19. Further, the learned counsel appearing for the petitioner has relied on a decision in Vatticherukuru village Panchayat v. Nori Venkataraina Deekshithulu and others, 1991 Suppl. (2) SCC 228 for the proposition that the patta granted in the settlement proceedings have greater evidentiary value so as to sustain his argument that the observation in the judgment under review that the appellant is having a better title and to support, his argument that the Court has misconstrued Ex. A.1 as; mutation entries in the revenue records. To rebut this contention, Mr. Parthasarathy relied, on decisions in Sri-La-Sri Sivaprakasa Pandara Sannadhi Avargal v. Tmt. T.Parvathi Ammal and others, and T.K.Ramanujam Kavirayar and others v. Sri-La-Sri Sivaprakasa Pandara Sannadhi Avargal, Hereditary Trustee of vilapoojai Kattalai attached to Sri Courtalanathaswarni Temple, Courtalam, Thiruvavaduthurai Adheenam, 1988 (2) LW 513, wherein it is stated that the patta granted under Sections 11 to 14 is only a bill and not a title deed. In view of the limited scope of Order 47, Rule 1. of C.P.C, I am not inclined to go in detail about these judgments. However, to see that this question has been considered in the judgment under review, I am referring the reasoning given in

the judgment. This Court has given the reason that the plaintiff alleges that the, property originally belonged to grand father and on his death, on the basis of oral partition, he became the absolute owner. Absolutely, no evidence has been let-in to show that the property originally belonged to his grandfather and how he acquired the same. Reliance was placed on Ex.A.1 patta granted wherein it is stated “Vazhimuria” means “devolution of interest”. In Ex.A. 1, pymash number is stated to be 350/1 and survey number is 310. After Inam was abolished, it has been re-surveyed and its re-survey number is 310. The same could be seen from Ex.A.2 also which is an extract or town survey register. Even in the appellate Court judgment, in Paragraph No.8 it is stated that patta has been granted under Inam Abolition Act. After Inam Abolition Paimash No, 350 has been divided into 350A and 350/1. The Court also further states that except producing the said patta, no evidence has been let in and also, observed that Ex.A.1 only shows that patta has been changed in the name of the plaintiff, since the property was devolved on him. This observation has been taken in isolation and it has been argued that it is an error apparent on the face of the record. This argument, in my view, is not available to the petitioners in this application, in view of the appellate Court’s finding as stated above, which Court dismissed the appeal in favour of the petitioners herein. The learned counsel put forth an argument that the observation of the lower appellate Court cannot be a finding since no issue was raised before it. This argument also cannot be countenanced in the review application. If at all the same could be advanced to destablise the judgment under review at appropriate forum but not in review application.
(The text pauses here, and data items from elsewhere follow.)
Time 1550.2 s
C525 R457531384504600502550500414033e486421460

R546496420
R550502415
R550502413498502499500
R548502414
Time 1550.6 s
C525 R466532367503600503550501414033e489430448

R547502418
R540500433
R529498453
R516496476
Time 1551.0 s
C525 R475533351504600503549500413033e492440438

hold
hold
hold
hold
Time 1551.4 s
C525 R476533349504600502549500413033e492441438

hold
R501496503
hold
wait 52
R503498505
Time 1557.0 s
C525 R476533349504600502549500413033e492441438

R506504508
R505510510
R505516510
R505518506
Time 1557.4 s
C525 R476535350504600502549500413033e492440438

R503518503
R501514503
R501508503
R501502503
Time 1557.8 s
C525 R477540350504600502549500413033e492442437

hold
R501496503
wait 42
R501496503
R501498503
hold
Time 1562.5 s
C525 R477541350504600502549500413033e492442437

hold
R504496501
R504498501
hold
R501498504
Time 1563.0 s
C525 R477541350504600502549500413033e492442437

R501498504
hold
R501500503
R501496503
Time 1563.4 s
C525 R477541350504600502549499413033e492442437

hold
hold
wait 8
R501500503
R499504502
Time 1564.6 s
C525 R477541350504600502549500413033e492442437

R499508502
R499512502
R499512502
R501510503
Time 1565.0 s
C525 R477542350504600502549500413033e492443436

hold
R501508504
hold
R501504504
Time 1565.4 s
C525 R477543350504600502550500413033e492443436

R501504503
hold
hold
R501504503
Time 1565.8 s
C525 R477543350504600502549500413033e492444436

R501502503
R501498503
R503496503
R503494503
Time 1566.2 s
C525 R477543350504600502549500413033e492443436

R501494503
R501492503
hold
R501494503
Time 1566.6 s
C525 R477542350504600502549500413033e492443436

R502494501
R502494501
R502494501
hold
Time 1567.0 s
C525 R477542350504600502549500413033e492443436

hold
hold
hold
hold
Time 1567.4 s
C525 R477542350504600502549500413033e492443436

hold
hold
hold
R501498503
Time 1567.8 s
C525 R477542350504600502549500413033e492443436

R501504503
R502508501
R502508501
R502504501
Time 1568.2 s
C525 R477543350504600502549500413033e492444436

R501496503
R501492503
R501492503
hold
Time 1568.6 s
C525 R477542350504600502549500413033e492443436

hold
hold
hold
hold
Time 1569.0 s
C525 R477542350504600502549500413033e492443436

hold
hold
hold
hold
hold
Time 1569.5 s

21. In view of the above discussion as to the scope and particularly the elaborate arguments and series of case law cited by the learned counsel for the
petitioners would itself go to prove beyond any doubt the alleged error now
sought to be projected is not self evident and as such would not come within
the ambit of Order 47, Rule 1 of C.P.C. useful reference can be had to the
judgment in Parison Devi and others v. Sumitra Devi and others, . The grievance of the review petitioner against the judgment of this
Court dated 19.7.1999 as discussed above cannot be ventilated under the
provisions of Order 47, Rule 1 of C.P.C. and his remedy is elsewhere, if he so choses and advises.

22. In view of the same, the Review Petition is dismissed. No Costs. Consequently, the connected C.M.P. Nos. 11444 and 11445 of 2000 are also dismissed.